Even after a wave of privatizations in the 1990s, Italy’s economy is still largely connected to the public sector, especially in lucrative areas like infrastructure and health care, and such contracts depend on good connections with the government.

“This system used public spending as compensation, as a tool in the mediation of conflicts between interests,” Mr. Micossi said. “It also crushes market stimulus,” he added. “These state subsidies are the kiss of death, and nothing moves.” They also helped drive up Italy’s public debt, which rose from 109 percent of gross domestic product in 2001 to 120 percent today. (The center-left was in power from 2006 to 2008.)

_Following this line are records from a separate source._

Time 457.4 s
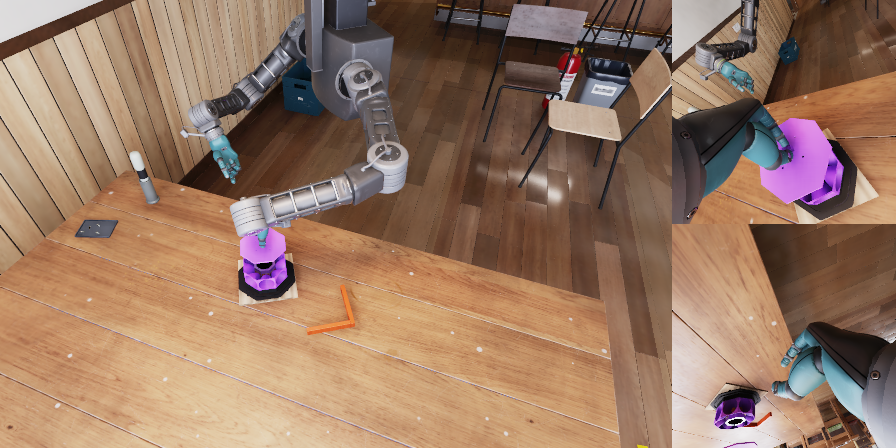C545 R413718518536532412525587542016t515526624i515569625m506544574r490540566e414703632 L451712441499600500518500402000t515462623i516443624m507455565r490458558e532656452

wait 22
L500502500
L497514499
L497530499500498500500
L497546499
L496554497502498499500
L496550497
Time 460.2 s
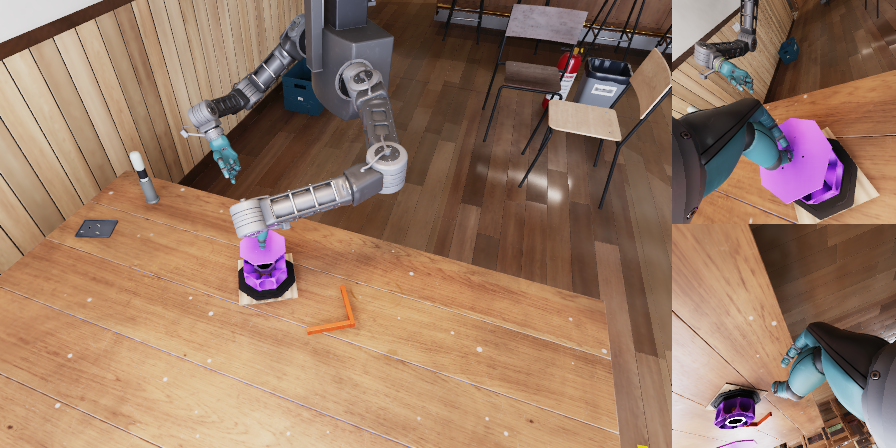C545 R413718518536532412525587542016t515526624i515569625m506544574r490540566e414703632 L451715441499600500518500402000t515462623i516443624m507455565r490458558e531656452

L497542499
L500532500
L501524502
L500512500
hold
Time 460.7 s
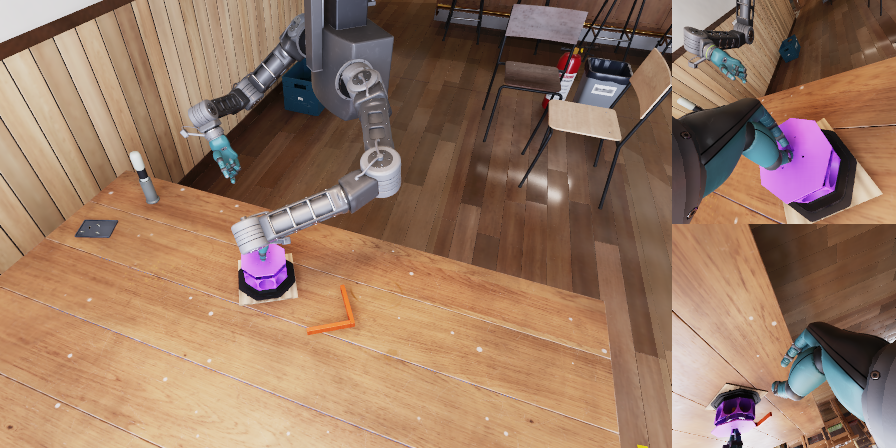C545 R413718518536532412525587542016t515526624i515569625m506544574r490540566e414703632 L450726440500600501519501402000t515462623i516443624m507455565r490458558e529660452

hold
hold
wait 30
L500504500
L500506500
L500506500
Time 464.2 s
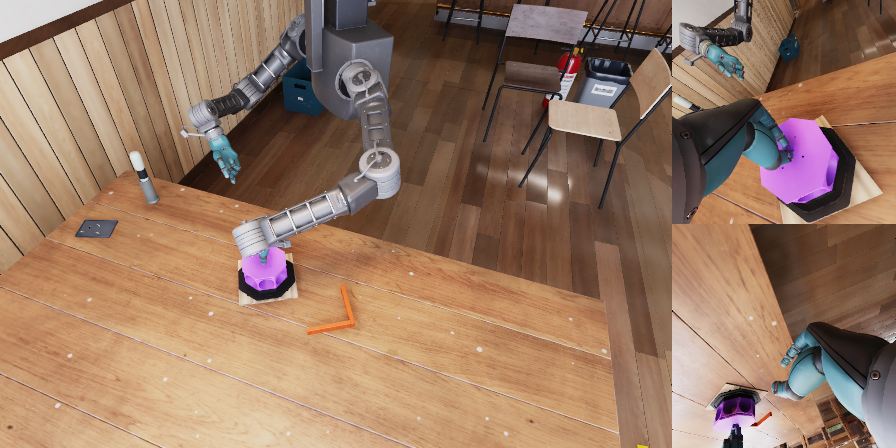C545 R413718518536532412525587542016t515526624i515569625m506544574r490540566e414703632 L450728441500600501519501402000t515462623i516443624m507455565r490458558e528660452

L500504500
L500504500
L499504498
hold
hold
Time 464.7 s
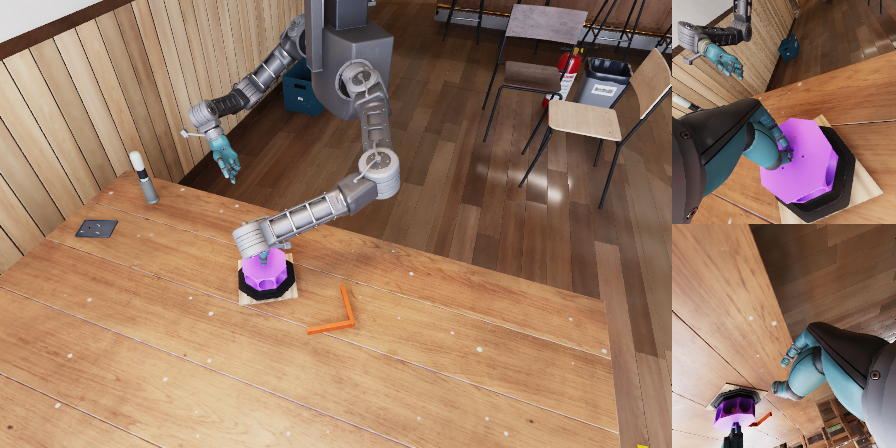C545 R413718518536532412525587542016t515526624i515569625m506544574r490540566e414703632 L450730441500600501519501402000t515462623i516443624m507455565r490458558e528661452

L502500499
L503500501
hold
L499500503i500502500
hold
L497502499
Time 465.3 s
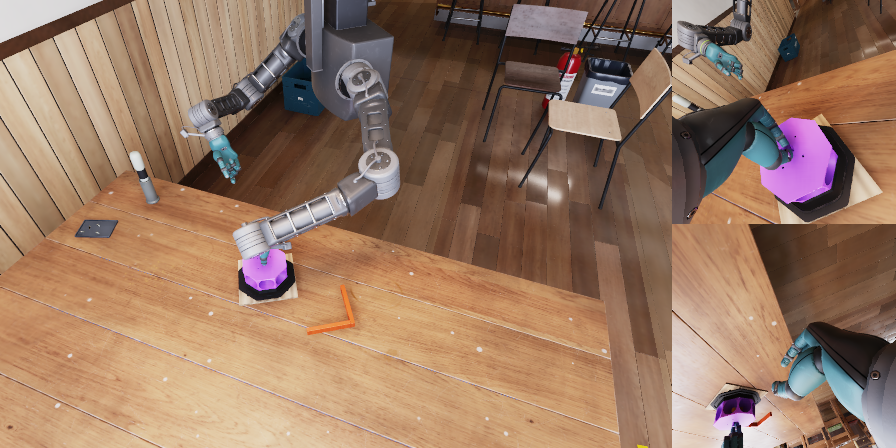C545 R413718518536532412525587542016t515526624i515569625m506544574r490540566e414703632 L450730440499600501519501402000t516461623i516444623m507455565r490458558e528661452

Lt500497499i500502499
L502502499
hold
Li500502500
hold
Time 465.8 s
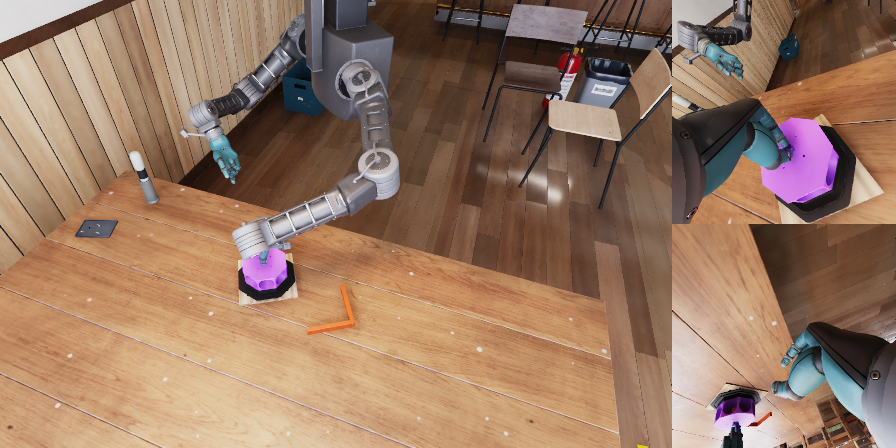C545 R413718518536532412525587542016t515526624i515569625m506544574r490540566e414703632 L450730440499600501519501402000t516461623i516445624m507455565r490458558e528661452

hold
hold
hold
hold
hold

“Berlusconi’s majority reflects an Italian electorate that has not internalized” free-market principles, said Carlo Secchi, an economics professor and a former president of Bocconi University in Milan. “So you can do certain things to move in this correct direction only if there’s a big threat that comes from outside.”

This week, the Italian news media reported on a letter from the president of the European Central Bank, Jean-Claude Trichet, and the governor of the Bank of Italy, Mario Draghi, to the Berlusconi government, recommending that Italy undertake significant structural changes, including liberalizing state industry and making the labor market more flexible.

According to news reports, the proposals the government is discussing include raising the retirement age for women to 65 immediately, rather than gradually, cutting aid to local governments and increasing property taxes on second homes. In 2008, Mr. Berlusconi won re-election with a campaign that promised to remove property taxes on first homes — and did. Reversing that would help state coffers, but would be a significant political defeat.

Few Italians have confidence in Mr. Berlusconi’s ability to deliver. As Rocco Paradiso waited in line at a post office in downtown Rome, he said he did not have high hopes. “For the past three years the Berlusconi government hasn’t done anything,” Mr. Paradiso said, adding, “Not that previous governments did much more.”